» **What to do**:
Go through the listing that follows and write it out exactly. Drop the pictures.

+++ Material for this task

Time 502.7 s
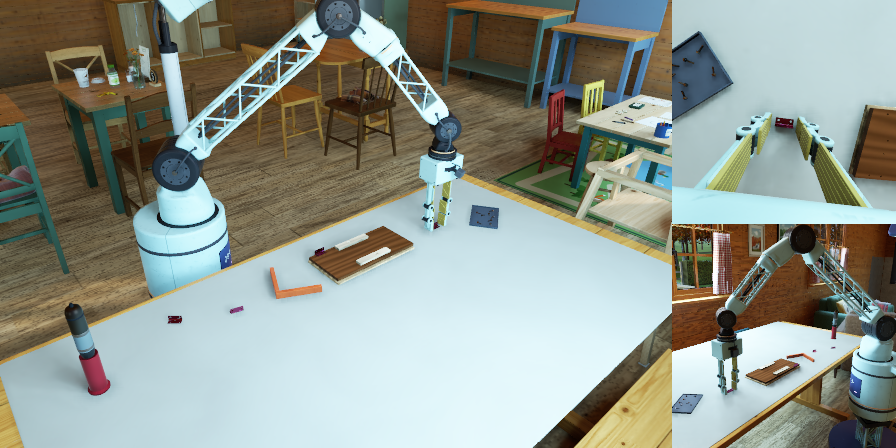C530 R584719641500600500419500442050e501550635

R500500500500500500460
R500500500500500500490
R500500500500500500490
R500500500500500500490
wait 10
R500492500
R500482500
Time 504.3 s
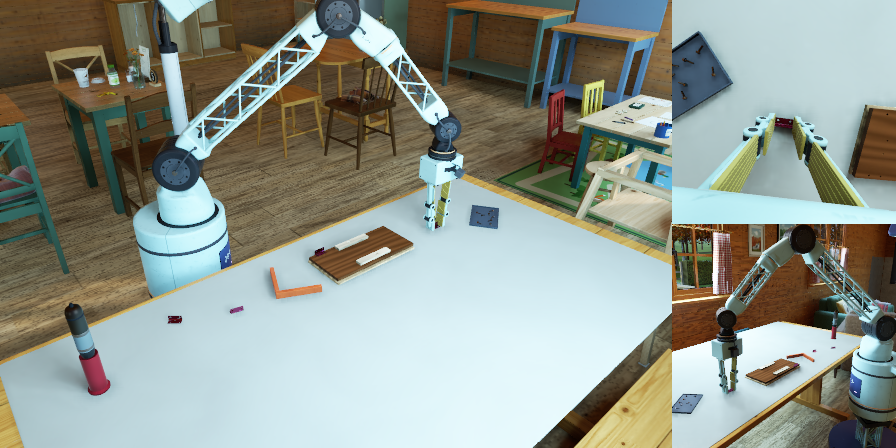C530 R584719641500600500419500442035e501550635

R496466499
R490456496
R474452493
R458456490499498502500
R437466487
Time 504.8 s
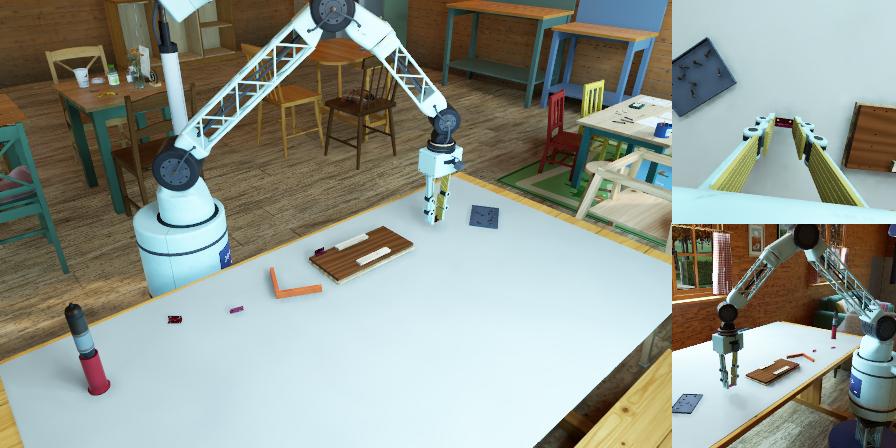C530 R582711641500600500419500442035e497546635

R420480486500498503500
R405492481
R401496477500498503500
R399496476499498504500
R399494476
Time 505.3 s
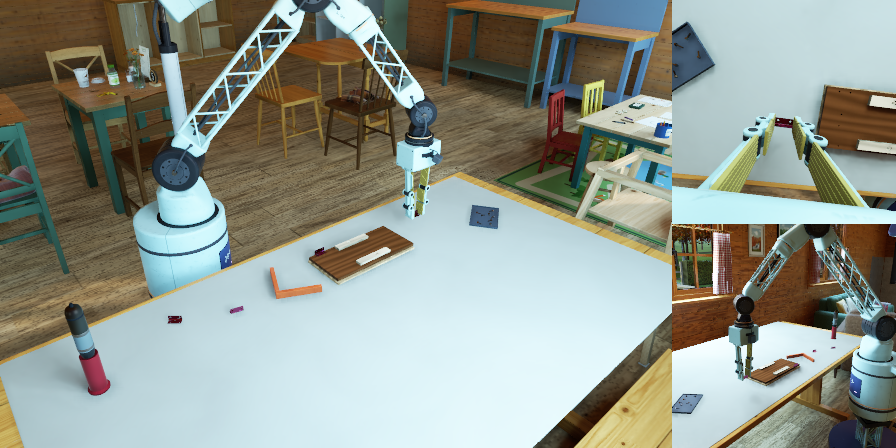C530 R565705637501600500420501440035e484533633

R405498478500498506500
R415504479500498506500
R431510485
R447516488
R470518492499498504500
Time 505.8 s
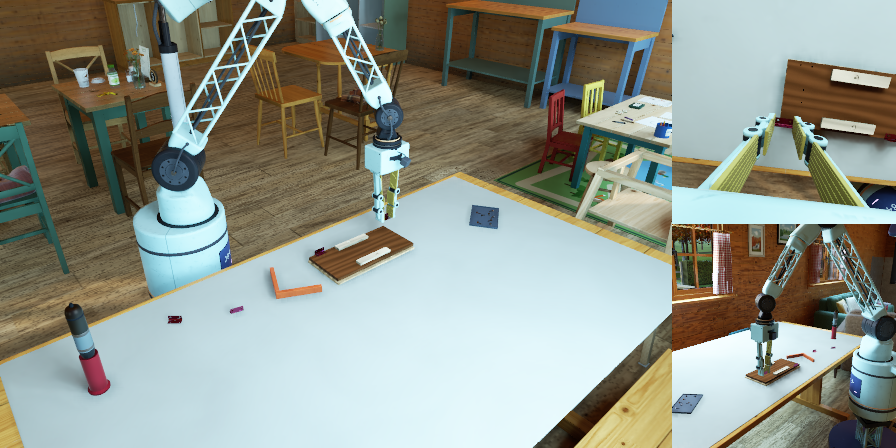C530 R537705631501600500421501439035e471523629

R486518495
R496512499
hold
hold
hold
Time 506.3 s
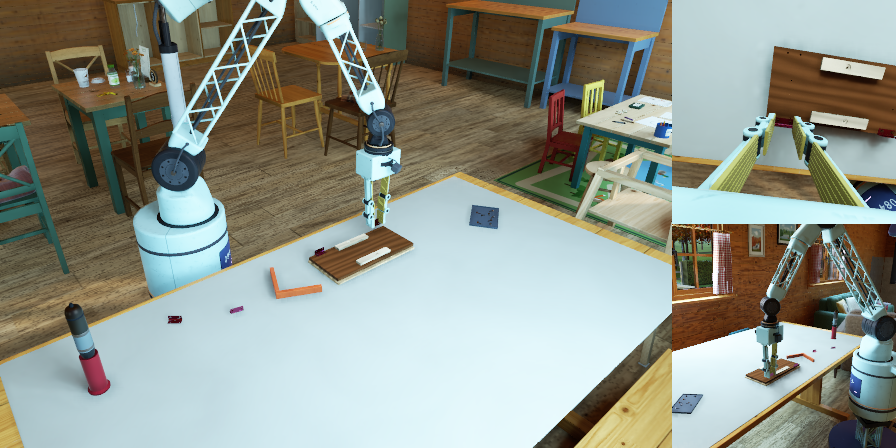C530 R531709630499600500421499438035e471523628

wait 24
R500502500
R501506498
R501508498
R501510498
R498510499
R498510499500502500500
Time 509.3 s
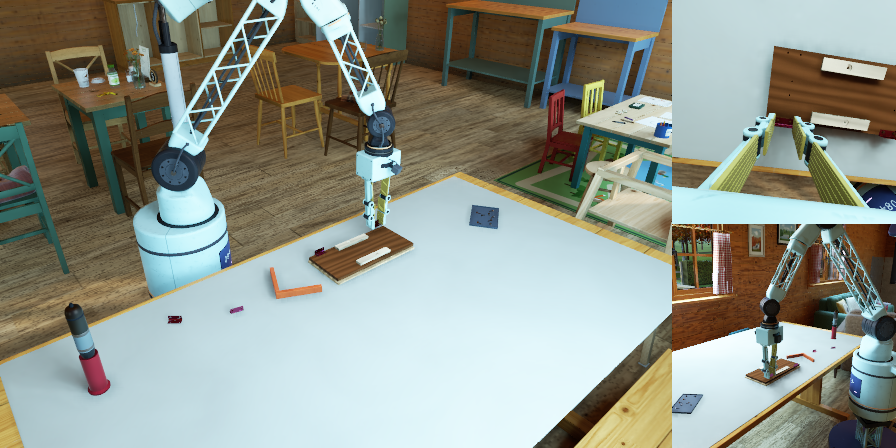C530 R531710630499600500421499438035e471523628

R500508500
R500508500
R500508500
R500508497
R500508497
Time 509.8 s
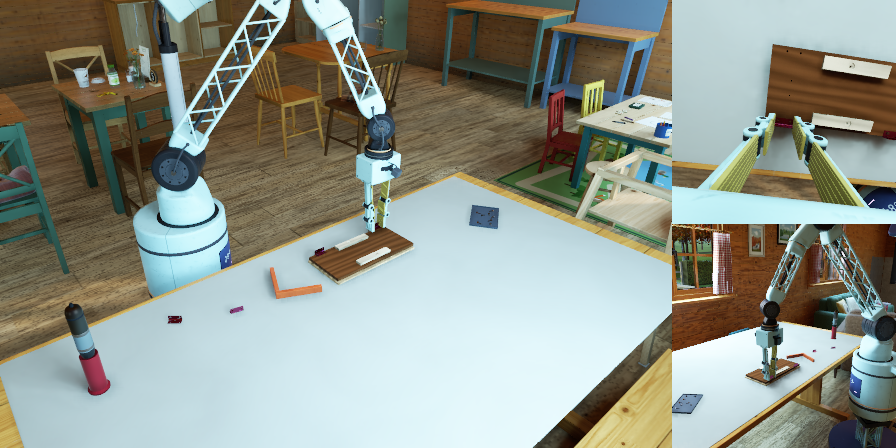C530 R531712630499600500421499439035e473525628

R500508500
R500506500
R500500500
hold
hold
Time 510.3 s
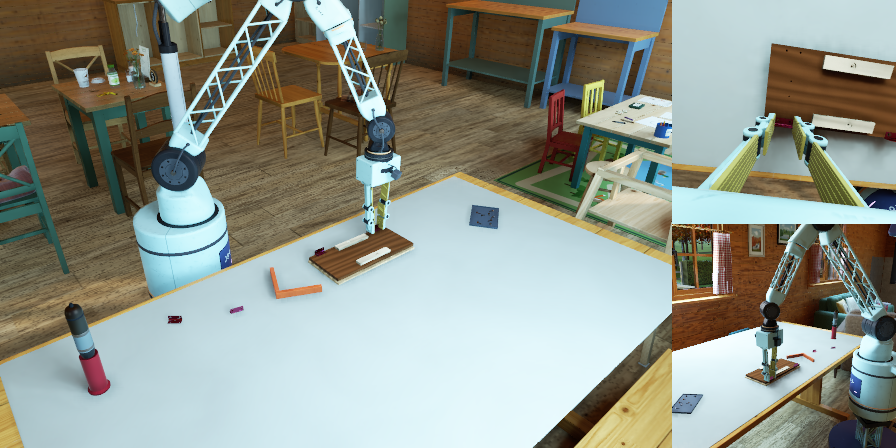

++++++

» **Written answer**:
Time 502.7 s
C530 R584719641500600500419500442050e501550635

R500500500500500500460
R500500500500500500490
R500500500500500500490
R500500500500500500490
wait 10
R500492500
R500482500
Time 504.3 s
C530 R584719641500600500419500442035e501550635

R496466499
R490456496
R474452493
R458456490499498502500
R437466487
Time 504.8 s
C530 R582711641500600500419500442035e497546635

R420480486500498503500
R405492481
R401496477500498503500
R399496476499498504500
R399494476
Time 505.3 s
C530 R565705637501600500420501440035e484533633

R405498478500498506500
R415504479500498506500
R431510485
R447516488
R470518492499498504500
Time 505.8 s
C530 R537705631501600500421501439035e471523629

R486518495
R496512499
hold
hold
hold
Time 506.3 s
C530 R531709630499600500421499438035e471523628

wait 24
R500502500
R501506498
R501508498
R501510498
R498510499
R498510499500502500500
Time 509.3 s
C530 R531710630499600500421499438035e471523628

R500508500
R500508500
R500508500
R500508497
R500508497
Time 509.8 s
C530 R531712630499600500421499439035e473525628

R500508500
R500506500
R500500500
hold
hold
Time 510.3 s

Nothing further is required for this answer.